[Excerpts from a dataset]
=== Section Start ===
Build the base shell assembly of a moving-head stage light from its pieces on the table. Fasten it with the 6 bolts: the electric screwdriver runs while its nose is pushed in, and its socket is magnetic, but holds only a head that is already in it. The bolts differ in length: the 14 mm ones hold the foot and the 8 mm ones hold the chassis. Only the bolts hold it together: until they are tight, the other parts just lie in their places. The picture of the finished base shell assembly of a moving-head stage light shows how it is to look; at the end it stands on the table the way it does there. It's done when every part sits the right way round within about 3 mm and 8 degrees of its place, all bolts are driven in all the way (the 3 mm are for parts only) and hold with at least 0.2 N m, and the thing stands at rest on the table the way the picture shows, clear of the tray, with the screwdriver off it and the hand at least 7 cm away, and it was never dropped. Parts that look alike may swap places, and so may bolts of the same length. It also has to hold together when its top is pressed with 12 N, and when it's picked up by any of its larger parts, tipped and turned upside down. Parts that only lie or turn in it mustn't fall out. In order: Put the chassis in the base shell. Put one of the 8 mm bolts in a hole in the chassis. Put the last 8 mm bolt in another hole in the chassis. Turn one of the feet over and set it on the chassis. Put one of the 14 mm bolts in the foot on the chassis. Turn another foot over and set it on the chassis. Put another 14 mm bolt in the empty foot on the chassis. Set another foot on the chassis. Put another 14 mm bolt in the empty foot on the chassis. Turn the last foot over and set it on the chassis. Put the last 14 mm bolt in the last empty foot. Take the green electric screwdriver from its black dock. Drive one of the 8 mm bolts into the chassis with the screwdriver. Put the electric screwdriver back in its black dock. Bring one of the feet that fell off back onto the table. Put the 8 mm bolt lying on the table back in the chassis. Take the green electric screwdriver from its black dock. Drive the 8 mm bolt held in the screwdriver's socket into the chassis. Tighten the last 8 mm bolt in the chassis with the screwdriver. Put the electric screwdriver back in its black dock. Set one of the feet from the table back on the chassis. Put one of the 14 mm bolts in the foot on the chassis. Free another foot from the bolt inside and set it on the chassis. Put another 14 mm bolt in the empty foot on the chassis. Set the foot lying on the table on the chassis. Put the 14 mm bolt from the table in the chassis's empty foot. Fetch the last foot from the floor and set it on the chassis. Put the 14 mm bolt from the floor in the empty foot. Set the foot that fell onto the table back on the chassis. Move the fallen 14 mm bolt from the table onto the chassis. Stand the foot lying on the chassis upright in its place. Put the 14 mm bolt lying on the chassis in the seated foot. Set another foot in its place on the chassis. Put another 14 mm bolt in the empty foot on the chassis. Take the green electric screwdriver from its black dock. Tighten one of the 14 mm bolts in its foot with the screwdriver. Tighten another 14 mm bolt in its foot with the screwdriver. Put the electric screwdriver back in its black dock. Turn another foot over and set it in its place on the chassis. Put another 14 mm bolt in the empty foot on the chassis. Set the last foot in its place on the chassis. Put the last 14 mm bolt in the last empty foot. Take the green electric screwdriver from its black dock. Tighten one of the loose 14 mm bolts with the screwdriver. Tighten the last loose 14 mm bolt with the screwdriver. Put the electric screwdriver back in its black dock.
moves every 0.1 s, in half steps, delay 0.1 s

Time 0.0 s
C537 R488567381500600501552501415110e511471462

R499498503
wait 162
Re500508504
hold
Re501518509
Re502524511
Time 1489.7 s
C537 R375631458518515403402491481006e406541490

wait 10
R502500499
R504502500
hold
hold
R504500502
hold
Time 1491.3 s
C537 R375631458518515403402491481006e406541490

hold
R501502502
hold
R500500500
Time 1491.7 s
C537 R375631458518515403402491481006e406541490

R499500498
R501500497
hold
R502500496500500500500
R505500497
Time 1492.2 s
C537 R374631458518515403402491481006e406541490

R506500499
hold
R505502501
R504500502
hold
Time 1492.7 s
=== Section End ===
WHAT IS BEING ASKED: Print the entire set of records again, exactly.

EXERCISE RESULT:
Build the base shell assembly of a moving-head stage light from its pieces on the table. Fasten it with the 6 bolts: the electric screwdriver runs while its nose is pushed in, and its socket is magnetic, but holds only a head that is already in it. The bolts differ in length: the 14 mm ones hold the foot and the 8 mm ones hold the chassis. Only the bolts hold it together: until they are tight, the other parts just lie in their places. The picture of the finished base shell assembly of a moving-head stage light shows how it is to look; at the end it stands on the table the way it does there. It's done when every part sits the right way round within about 3 mm and 8 degrees of its place, all bolts are driven in all the way (the 3 mm are for parts only) and hold with at least 0.2 N m, and the thing stands at rest on the table the way the picture shows, clear of the tray, with the screwdriver off it and the hand at least 7 cm away, and it was never dropped. Parts that look alike may swap places, and so may bolts of the same length. It also has to hold together when its top is pressed with 12 N, and when it's picked up by any of its larger parts, tipped and turned upside down. Parts that only lie or turn in it mustn't fall out. In order: Put the chassis in the base shell. Put one of the 8 mm bolts in a hole in the chassis. Put the last 8 mm bolt in another hole in the chassis. Turn one of the feet over and set it on the chassis. Put one of the 14 mm bolts in the foot on the chassis. Turn another foot over and set it on the chassis. Put another 14 mm bolt in the empty foot on the chassis. Set another foot on the chassis. Put another 14 mm bolt in the empty foot on the chassis. Turn the last foot over and set it on the chassis. Put the last 14 mm bolt in the last empty foot. Take the green electric screwdriver from its black dock. Drive one of the 8 mm bolts into the chassis with the screwdriver. Put the electric screwdriver back in its black dock. Bring one of the feet that fell off back onto the table. Put the 8 mm bolt lying on the table back in the chassis. Take the green electric screwdriver from its black dock. Drive the 8 mm bolt held in the screwdriver's socket into the chassis. Tighten the last 8 mm bolt in the chassis with the screwdriver. Put the electric screwdriver back in its black dock. Set one of the feet from the table back on the chassis. Put one of the 14 mm bolts in the foot on the chassis. Free another foot from the bolt inside and set it on the chassis. Put another 14 mm bolt in the empty foot on the chassis. Set the foot lying on the table on the chassis. Put the 14 mm bolt from the table in the chassis's empty foot. Fetch the last foot from the floor and set it on the chassis. Put the 14 mm bolt from the floor in the empty foot. Set the foot that fell onto the table back on the chassis. Move the fallen 14 mm bolt from the table onto the chassis. Stand the foot lying on the chassis upright in its place. Put the 14 mm bolt lying on the chassis in the seated foot. Set another foot in its place on the chassis. Put another 14 mm bolt in the empty foot on the chassis. Take the green electric screwdriver from its black dock. Tighten one of the 14 mm bolts in its foot with the screwdriver. Tighten another 14 mm bolt in its foot with the screwdriver. Put the electric screwdriver back in its black dock. Turn another foot over and set it in its place on the chassis. Put another 14 mm bolt in the empty foot on the chassis. Set the last foot in its place on the chassis. Put the last 14 mm bolt in the last empty foot. Take the green electric screwdriver from its black dock. Tighten one of the loose 14 mm bolts with the screwdriver. Tighten the last loose 14 mm bolt with the screwdriver. Put the electric screwdriver back in its black dock.
moves every 0.1 s, in half steps, delay 0.1 s

Time 0.0 s
C537 R488567381500600501552501415110e511471462

R499498503
wait 162
Re500508504
hold
Re501518509
Re502524511
Time 1489.7 s
C537 R375631458518515403402491481006e406541490

wait 10
R502500499
R504502500
hold
hold
R504500502
hold
Time 1491.3 s
C537 R375631458518515403402491481006e406541490

hold
R501502502
hold
R500500500
Time 1491.7 s
C537 R375631458518515403402491481006e406541490

R499500498
R501500497
hold
R502500496500500500500
R505500497
Time 1492.2 s
C537 R374631458518515403402491481006e406541490

R506500499
hold
R505502501
R504500502
hold
Time 1492.7 s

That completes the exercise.